Aber keiner kann beweisen, dass es sich um einen Bitcoinverkauf handelt. Es ist nur eine Überweisung. Aus der geht nicht hervor, was ich gekauft oder verkauft habe. Wenn ich von dir Bitcoins kaufe, dann überweise ich das Geld direkt ohne Umwege von meinem auf dein Konto. Da gibt es keine Umwege über einen Marktplatz. Auf dem Bitcoinmarktplatz muss nur der Erhalt des Geldes deinerseits bestätigt werden, damit ich die Bitcoins erhalte bzw. der Marktplatz die Bitcoins freigibt.

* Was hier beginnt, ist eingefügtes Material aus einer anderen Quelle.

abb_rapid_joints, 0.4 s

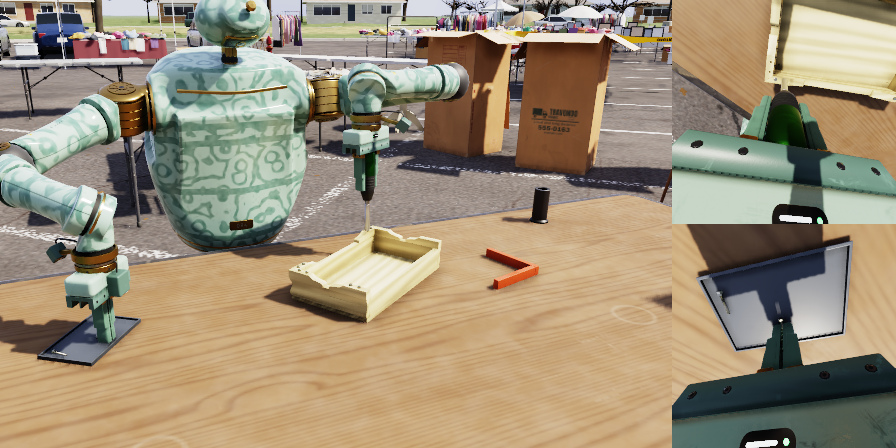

Was anderes wäre es, wenn man die Server auf dem Marktplatz beschlagnamen würde. So könnte man wahrscheinlich den Transaktionen nachgehen. Dann kann man wiederum auch nur sehen, dass Bitcoins ge.-bzw verkauft wurden. Was ich allerdings mit den Bitcoins selbst kaufe, hat damit wieder rein gar nichts zu tun.
Mir selbst ist das egal, ob wer sieht dass ich BTC gekauft habe oder nicht. Wäre der BTC Handel jedoch verboten, würde ich eben auf aussereuropäischen Plattformen handeln.